We dance around for show—
the crowd
booms—then the bell: Butterfly
Suplex, Elbow
Drop, Double
Underhook Facebuster,
Kneeling Belly-to-Belly Piledriver,
Scoop Slam.
We’re locked together now, and
this man tells me he’s done, I can let go, but
no, I’ve seen this trick before.
“Bless me first,”
I say. He agrees, reaching out to ring the bell.
I open my hands
to accept the miracle, but now I see
his face:
dark mustache, wavy hair.
He pulls a brown
bag from under the ring and slowly
removes a python. “This
is Damien’s big brother, Lucifer,”
he says, gently
setting scales to my bare
hip, and the lights blind, the crowd
jeers, but I can’t tell which of us is the heel
and which the face
in the midst of so much hissing.
Katie Manning is the founding editor-in-chief of Whale Road Review and a professor of writing at Point Loma Nazarene University in San Diego.
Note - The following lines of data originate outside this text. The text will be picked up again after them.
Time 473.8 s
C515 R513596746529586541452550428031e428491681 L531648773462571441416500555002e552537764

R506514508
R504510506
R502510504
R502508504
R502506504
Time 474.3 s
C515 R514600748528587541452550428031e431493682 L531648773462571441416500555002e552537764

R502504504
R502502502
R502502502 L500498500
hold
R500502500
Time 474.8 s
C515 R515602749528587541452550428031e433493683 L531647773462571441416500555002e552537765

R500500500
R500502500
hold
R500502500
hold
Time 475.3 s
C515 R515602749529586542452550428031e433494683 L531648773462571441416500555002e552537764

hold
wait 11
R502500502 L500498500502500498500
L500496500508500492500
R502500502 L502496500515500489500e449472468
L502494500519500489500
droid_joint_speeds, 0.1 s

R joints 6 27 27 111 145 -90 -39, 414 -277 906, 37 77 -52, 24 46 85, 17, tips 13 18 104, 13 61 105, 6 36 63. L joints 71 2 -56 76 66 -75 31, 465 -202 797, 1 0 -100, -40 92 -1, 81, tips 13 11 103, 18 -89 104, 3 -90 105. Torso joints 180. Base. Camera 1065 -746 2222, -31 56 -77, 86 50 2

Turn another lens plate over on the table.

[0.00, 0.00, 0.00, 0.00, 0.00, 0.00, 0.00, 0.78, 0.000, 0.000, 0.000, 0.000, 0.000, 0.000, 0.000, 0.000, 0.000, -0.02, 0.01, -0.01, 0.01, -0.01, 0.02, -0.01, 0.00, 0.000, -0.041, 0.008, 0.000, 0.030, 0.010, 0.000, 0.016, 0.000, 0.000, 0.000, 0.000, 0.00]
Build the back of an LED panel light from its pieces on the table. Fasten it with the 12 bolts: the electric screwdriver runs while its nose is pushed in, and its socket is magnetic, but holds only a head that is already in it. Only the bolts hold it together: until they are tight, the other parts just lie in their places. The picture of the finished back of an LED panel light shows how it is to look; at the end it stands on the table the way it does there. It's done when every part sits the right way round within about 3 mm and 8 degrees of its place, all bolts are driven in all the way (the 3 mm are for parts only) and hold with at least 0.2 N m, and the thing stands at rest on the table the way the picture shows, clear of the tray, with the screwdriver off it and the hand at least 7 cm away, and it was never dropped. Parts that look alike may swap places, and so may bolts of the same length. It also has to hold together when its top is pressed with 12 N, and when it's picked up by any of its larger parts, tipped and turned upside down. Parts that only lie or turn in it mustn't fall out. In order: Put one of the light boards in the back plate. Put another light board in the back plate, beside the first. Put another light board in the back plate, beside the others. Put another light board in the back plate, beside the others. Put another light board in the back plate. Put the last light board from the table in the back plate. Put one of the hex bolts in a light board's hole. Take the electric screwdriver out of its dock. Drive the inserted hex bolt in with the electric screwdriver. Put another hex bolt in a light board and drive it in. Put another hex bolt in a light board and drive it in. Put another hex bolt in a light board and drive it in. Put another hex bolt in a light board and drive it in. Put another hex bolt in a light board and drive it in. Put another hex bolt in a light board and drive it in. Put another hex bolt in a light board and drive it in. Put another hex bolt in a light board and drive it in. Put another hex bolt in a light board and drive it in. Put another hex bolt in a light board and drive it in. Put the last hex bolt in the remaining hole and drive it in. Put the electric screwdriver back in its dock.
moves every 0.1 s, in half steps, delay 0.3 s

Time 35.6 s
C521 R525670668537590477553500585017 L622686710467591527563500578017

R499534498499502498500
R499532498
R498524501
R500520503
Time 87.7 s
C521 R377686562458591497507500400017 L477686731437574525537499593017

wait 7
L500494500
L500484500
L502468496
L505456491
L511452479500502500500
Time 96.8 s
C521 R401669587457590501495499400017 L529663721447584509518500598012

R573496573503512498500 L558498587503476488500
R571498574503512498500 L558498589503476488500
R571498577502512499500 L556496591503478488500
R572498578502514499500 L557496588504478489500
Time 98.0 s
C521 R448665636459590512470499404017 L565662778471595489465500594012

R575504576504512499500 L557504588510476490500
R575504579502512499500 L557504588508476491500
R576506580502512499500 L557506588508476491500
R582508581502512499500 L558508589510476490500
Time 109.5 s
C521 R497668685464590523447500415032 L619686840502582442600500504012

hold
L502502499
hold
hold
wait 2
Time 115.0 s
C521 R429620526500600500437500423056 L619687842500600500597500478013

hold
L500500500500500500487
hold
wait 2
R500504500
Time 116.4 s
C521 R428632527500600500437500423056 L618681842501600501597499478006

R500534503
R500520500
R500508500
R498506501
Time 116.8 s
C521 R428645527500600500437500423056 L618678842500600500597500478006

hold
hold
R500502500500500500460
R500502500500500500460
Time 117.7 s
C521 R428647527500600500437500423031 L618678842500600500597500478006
She’s the author of Tasty Other, which won the 2016 Main Street Rag Poetry Book Award, and her second full-length collection, Hereverent, was recently published by Agape Editions. Her poems have appeared in American Journal of Nursing, december, The Lascaux Review, New Letters, Poet Lore, Thimble, and many other venues. You can find her on Twitter @iamkatmann and her website www.katiemanningpoet.com.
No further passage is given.